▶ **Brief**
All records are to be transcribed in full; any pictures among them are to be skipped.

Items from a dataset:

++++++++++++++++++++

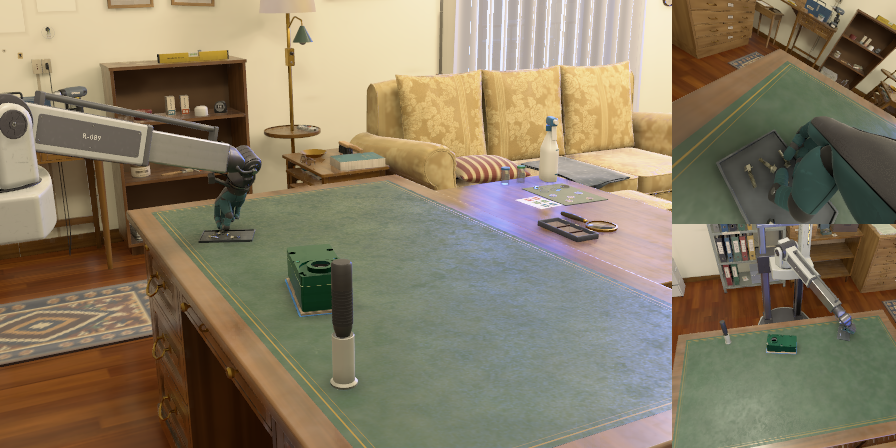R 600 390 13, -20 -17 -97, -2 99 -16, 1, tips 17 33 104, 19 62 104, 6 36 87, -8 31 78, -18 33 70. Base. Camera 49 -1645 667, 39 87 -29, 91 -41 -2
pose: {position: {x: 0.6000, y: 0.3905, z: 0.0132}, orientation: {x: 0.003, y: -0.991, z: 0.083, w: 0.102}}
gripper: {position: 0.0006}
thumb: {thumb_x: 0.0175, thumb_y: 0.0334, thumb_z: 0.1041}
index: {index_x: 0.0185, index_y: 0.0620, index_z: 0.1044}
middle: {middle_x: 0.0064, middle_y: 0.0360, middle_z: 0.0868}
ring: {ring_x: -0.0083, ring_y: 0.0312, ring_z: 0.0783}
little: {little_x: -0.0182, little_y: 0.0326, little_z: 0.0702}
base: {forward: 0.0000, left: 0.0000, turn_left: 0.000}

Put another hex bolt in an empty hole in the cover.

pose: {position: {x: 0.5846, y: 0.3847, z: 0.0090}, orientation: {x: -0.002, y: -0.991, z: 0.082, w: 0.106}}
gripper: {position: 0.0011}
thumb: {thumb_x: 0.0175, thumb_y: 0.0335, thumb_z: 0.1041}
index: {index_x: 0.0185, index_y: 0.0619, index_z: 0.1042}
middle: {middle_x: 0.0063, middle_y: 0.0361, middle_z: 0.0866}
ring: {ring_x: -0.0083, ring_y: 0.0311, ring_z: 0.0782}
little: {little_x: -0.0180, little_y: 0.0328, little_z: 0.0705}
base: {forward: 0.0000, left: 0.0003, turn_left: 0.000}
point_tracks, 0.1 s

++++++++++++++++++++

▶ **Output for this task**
R 600 390 13, -20 -17 -97, -2 99 -16, 1, tips 17 33 104, 19 62 104, 6 36 87, -8 31 78, -18 33 70. Base. Camera 49 -1645 667, 39 87 -29, 91 -41 -2
pose: {position: {x: 0.6000, y: 0.3905, z: 0.0132}, orientation: {x: 0.003, y: -0.991, z: 0.083, w: 0.102}}
gripper: {position: 0.0006}
thumb: {thumb_x: 0.0175, thumb_y: 0.0334, thumb_z: 0.1041}
index: {index_x: 0.0185, index_y: 0.0620, index_z: 0.1044}
middle: {middle_x: 0.0064, middle_y: 0.0360, middle_z: 0.0868}
ring: {ring_x: -0.0083, ring_y: 0.0312, ring_z: 0.0783}
little: {little_x: -0.0182, little_y: 0.0326, little_z: 0.0702}
base: {forward: 0.0000, left: 0.0000, turn_left: 0.000}

Put another hex bolt in an empty hole in the cover.

pose: {position: {x: 0.5846, y: 0.3847, z: 0.0090}, orientation: {x: -0.002, y: -0.991, z: 0.082, w: 0.106}}
gripper: {position: 0.0011}
thumb: {thumb_x: 0.0175, thumb_y: 0.0335, thumb_z: 0.1041}
index: {index_x: 0.0185, index_y: 0.0619, index_z: 0.1042}
middle: {middle_x: 0.0063, middle_y: 0.0361, middle_z: 0.0866}
ring: {ring_x: -0.0083, ring_y: 0.0311, ring_z: 0.0782}
little: {little_x: -0.0180, little_y: 0.0328, little_z: 0.0705}
base: {forward: 0.0000, left: 0.0003, turn_left: 0.000}
point_tracks, 0.1 s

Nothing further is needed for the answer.